Тут восстали на Гааза и домочадцы. Но неисправимый доктор толковал свое: «Воровство – большой порок: но я знаю полицию, я знаю, как они истязают, – будут допрашивать, будут сечь; подвергнуть ближнего розгам гораздо больший порок; да, и почем знать, может, мой поступок тронет его душу!» («Былое и думы»).
Ф. Достоевский воспринимал мир и людей чаще всего по иному, чем А. Герцен, во многом был ему прямо противоположен.
Имя доктора Гааза появляется в первоначальных набросках к «Преступлению и наказанию» как обозначение темы разговоров. „Там собрание… Разговор. Гас“; „Разговоры у студентов… О Гасе“. „…Уединился.., стал мрачный, пошел к Разумихину. Гас.“
Позднее Раскольников, уже мучимый раскаянием, снова думает: «Неужели и я не могу быть таким, как Гас… Почему я не могу сделаться Гасом?»
О Гаазе вспоминал Достоевский и когда писал «Идиота». В характере князя Мышкина приметны некоторые гаазовские черты, а в рассказе одного из героев подробно говорится уже именно о Гаазе, каким его представляли себе товарищи Достоевского по «Мертвому дому»: «В Москве жил один старик, один „генерал“, то есть действительный статский советник, с немецким именем; он всю свою жизнь таскался по острогам и по преступникам; каждая пересыльная партия в Сибирь знала заранее, что на Воробьевых горах ее посетит „старичок генерал“. Он делал свое дело в высшей степени серьезно и набожно; он являлся, проходил по рядам ссыльных, которые окружали его, останавливался перед каждым, каждого расспрашивал о его нуждах, наставлений не читал почти никому, звал их всех голубчиками». Он давал деньги, присылал необходимые вещи – портянки, подвертки, холста, приносил иногда душеспасительные книжки и оделял ими каждого грамотного, с полным убеждением, что они будут их дорогой читать и что грамотный прочтет неграмотному… Про преступление он редко расспрашивал, разве выслушивал, если преступник сам начинал говорить. Все преступники у него были на равной ноге, различия не было. Он говорил с ними как с братьями, но они сами стали считать его под конец за отца. Если замечал какую нибудь ссыльную женщину с ребенком на руках, он подходил, ласкал ребенка, пощелкивал ему пальцами, чтобы тот засмеялся. Так поступал он множество лет, до самой смерти; дошло до того, что его знали по всей России и по всей Сибири, то есть все преступники.
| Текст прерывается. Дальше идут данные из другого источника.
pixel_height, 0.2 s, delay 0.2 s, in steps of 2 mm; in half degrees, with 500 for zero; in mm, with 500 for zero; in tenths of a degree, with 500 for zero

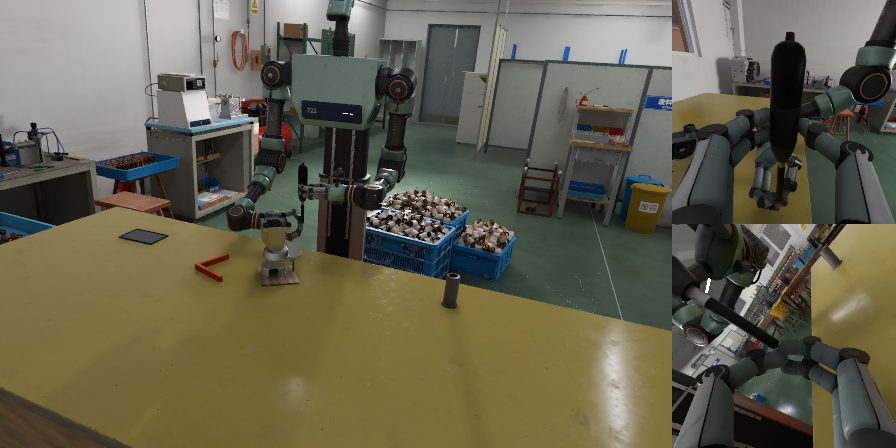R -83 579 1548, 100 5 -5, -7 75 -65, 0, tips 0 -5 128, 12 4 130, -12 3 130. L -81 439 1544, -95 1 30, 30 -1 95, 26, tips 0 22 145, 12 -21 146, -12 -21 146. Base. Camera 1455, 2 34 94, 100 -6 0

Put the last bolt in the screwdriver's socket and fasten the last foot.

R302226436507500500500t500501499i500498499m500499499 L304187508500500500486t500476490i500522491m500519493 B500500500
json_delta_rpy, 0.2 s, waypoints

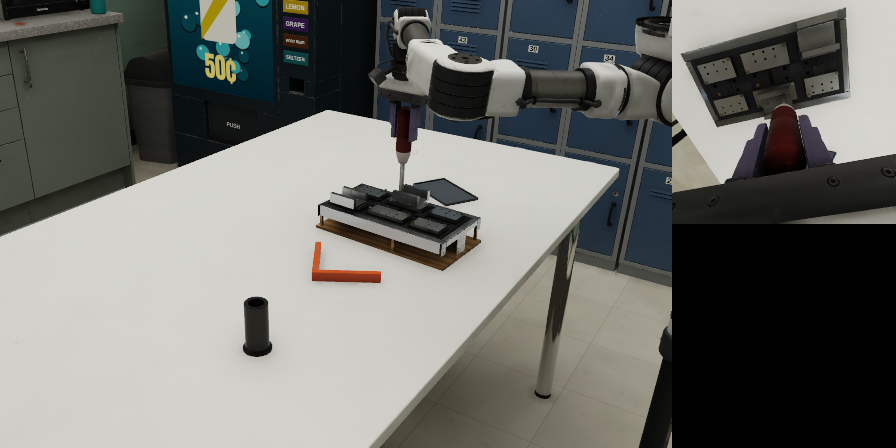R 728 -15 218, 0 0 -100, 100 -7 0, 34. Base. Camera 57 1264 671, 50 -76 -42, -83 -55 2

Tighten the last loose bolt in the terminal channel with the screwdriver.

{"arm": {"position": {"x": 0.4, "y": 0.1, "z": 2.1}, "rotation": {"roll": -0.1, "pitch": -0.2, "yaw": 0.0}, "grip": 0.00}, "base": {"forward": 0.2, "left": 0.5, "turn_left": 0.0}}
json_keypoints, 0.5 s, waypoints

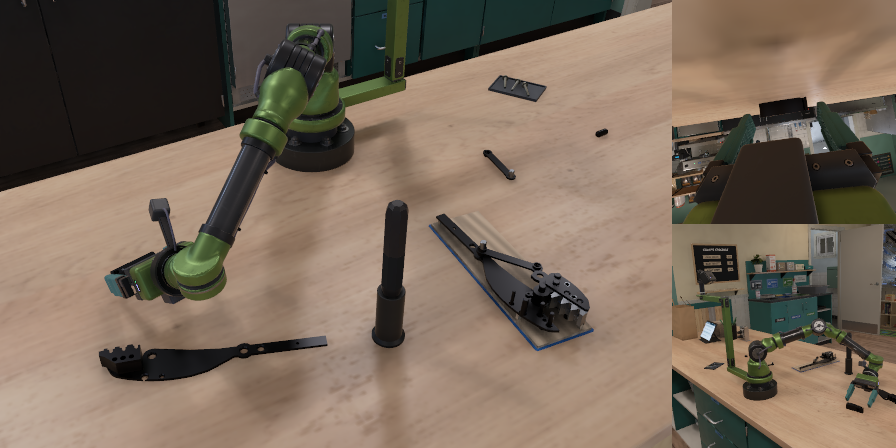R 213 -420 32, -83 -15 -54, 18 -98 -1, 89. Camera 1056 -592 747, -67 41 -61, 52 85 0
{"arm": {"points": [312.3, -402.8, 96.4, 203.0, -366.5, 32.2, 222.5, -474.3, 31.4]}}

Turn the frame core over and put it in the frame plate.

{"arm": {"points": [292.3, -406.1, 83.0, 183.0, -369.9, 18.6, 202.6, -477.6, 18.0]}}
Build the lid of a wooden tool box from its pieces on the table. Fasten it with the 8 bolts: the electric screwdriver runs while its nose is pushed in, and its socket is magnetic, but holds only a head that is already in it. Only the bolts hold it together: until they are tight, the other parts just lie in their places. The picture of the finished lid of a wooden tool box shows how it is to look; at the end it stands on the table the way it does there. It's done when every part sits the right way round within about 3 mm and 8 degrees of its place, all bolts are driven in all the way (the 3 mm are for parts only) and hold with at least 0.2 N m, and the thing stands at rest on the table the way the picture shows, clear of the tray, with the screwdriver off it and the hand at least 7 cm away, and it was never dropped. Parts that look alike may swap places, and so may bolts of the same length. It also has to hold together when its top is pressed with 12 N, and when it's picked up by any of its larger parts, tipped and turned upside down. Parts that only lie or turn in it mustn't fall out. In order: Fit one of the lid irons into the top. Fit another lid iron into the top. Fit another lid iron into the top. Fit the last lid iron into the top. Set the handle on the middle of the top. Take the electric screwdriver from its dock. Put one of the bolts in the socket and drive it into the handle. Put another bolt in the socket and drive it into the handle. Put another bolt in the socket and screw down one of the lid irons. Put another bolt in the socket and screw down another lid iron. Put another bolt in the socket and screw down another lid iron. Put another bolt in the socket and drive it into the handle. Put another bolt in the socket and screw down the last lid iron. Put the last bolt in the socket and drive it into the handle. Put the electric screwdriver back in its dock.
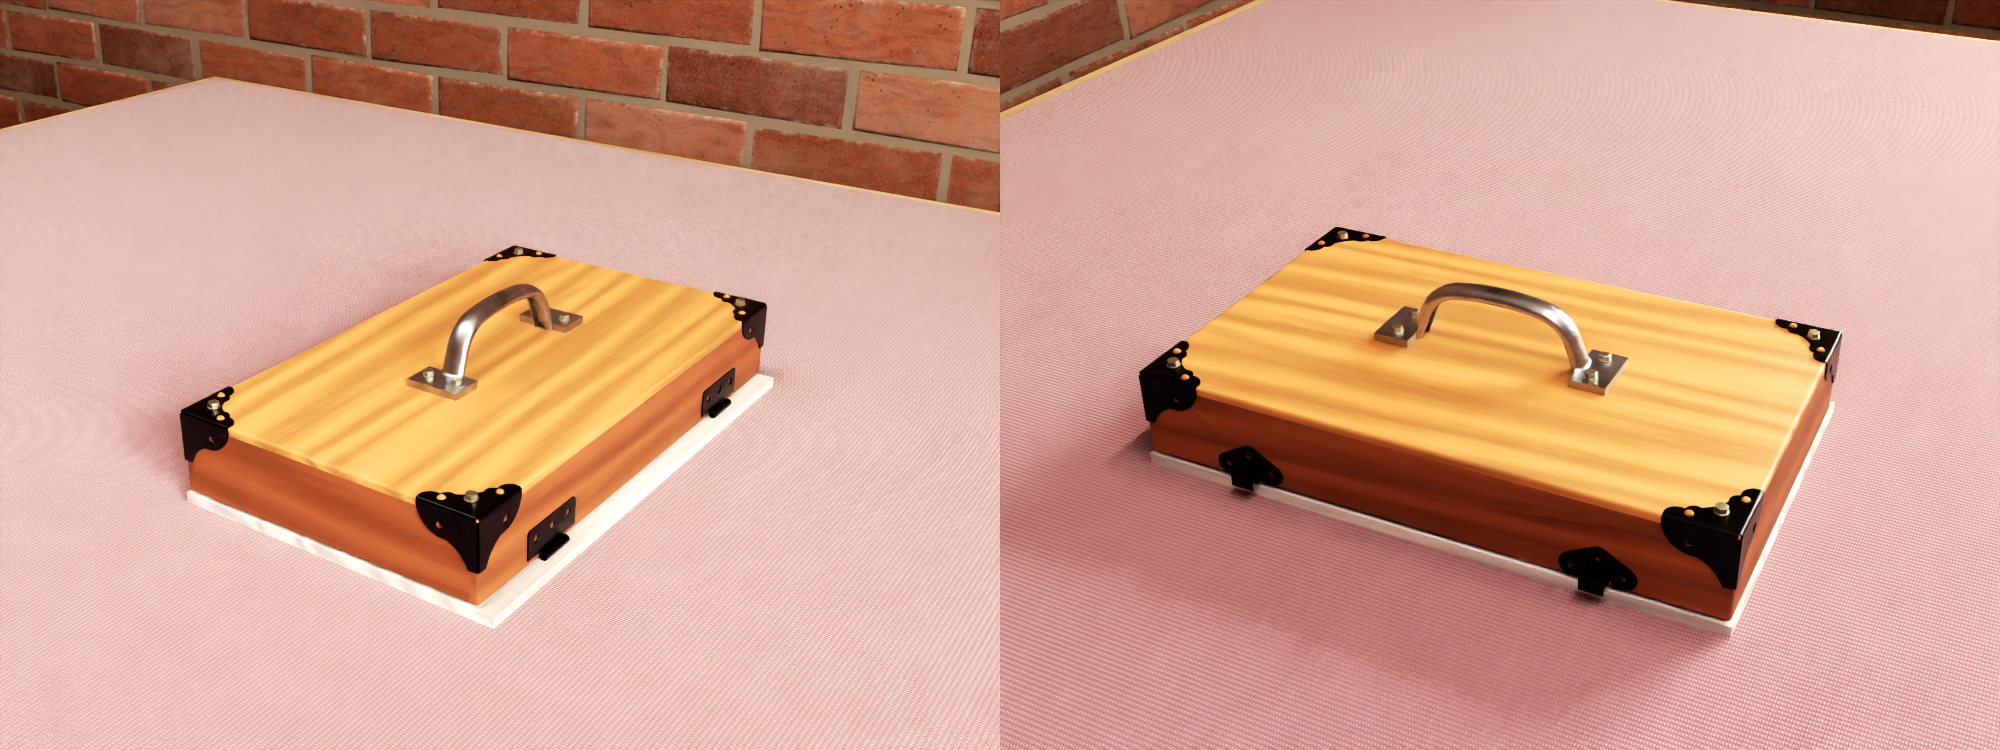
Мне рассказывал один бывший в Сибири, что он сам был свидетелем, как самые закоренелые преступники вспоминали про „генерала“, а между тем, посещая партии, „генерал“ редко мог раздать более двадцати копеек на брата».
Московский полицмейстер грозил Гаазу высылкой за то, что он „балует и возбуждает“ преступников, потакает арестантам.